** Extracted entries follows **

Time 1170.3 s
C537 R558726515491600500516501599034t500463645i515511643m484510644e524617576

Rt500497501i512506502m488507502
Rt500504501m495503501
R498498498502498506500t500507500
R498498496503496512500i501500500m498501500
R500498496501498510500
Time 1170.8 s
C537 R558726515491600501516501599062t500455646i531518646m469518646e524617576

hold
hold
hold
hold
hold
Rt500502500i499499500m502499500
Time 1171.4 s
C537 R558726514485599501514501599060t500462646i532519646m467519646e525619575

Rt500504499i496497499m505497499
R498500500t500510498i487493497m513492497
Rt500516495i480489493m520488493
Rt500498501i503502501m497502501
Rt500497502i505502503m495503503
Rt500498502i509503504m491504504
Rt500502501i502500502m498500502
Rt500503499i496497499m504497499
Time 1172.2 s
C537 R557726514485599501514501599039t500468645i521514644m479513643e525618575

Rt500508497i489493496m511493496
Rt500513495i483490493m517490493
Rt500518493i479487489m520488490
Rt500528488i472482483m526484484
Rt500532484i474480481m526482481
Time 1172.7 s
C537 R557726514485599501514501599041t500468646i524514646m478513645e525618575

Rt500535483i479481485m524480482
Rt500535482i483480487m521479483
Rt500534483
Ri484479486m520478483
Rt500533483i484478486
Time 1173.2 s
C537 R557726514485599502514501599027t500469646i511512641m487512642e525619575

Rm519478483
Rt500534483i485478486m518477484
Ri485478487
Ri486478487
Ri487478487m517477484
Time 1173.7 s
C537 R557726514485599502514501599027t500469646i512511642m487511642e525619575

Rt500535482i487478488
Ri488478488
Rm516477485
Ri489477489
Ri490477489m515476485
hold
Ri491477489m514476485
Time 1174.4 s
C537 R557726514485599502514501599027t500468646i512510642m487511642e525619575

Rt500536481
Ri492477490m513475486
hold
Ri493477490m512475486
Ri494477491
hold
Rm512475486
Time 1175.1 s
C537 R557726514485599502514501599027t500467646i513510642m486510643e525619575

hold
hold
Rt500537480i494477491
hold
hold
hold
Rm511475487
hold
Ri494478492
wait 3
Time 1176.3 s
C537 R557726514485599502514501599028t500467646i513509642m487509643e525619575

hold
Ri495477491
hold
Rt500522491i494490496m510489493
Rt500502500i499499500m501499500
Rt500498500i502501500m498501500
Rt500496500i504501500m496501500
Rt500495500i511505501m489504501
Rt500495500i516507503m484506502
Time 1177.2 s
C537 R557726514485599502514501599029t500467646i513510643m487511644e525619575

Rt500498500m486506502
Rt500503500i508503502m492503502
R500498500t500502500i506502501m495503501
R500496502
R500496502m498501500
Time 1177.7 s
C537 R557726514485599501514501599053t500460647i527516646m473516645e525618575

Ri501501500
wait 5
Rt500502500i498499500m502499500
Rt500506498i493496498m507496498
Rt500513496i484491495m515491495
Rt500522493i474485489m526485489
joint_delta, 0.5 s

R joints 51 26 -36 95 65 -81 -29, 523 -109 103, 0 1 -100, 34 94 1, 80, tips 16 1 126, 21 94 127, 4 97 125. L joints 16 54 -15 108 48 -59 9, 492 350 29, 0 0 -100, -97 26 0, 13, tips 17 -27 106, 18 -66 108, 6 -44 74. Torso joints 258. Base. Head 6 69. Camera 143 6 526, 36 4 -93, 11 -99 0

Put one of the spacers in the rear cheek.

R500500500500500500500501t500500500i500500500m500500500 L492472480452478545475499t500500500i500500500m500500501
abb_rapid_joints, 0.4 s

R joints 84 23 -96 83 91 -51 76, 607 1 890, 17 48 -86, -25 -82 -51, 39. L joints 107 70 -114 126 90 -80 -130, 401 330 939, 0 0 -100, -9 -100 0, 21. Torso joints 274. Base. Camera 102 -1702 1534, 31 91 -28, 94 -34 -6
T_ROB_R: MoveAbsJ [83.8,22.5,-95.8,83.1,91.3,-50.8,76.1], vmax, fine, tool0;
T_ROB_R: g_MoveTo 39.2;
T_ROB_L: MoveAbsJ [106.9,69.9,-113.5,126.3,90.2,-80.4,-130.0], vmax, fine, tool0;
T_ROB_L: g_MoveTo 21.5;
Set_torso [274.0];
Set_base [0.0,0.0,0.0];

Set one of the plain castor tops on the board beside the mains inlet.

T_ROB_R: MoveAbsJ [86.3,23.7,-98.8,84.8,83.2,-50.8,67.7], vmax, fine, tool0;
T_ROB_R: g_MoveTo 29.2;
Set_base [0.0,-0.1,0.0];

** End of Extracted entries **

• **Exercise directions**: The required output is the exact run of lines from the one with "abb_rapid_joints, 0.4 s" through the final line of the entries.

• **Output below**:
abb_rapid_joints, 0.4 s

R joints 84 23 -96 83 91 -51 76, 607 1 890, 17 48 -86, -25 -82 -51, 39. L joints 107 70 -114 126 90 -80 -130, 401 330 939, 0 0 -100, -9 -100 0, 21. Torso joints 274. Base. Camera 102 -1702 1534, 31 91 -28, 94 -34 -6
T_ROB_R: MoveAbsJ [83.8,22.5,-95.8,83.1,91.3,-50.8,76.1], vmax, fine, tool0;
T_ROB_R: g_MoveTo 39.2;
T_ROB_L: MoveAbsJ [106.9,69.9,-113.5,126.3,90.2,-80.4,-130.0], vmax, fine, tool0;
T_ROB_L: g_MoveTo 21.5;
Set_torso [274.0];
Set_base [0.0,0.0,0.0];

Set one of the plain castor tops on the board beside the mains inlet.

T_ROB_R: MoveAbsJ [86.3,23.7,-98.8,84.8,83.2,-50.8,67.7], vmax, fine, tool0;
T_ROB_R: g_MoveTo 29.2;
Set_base [0.0,-0.1,0.0];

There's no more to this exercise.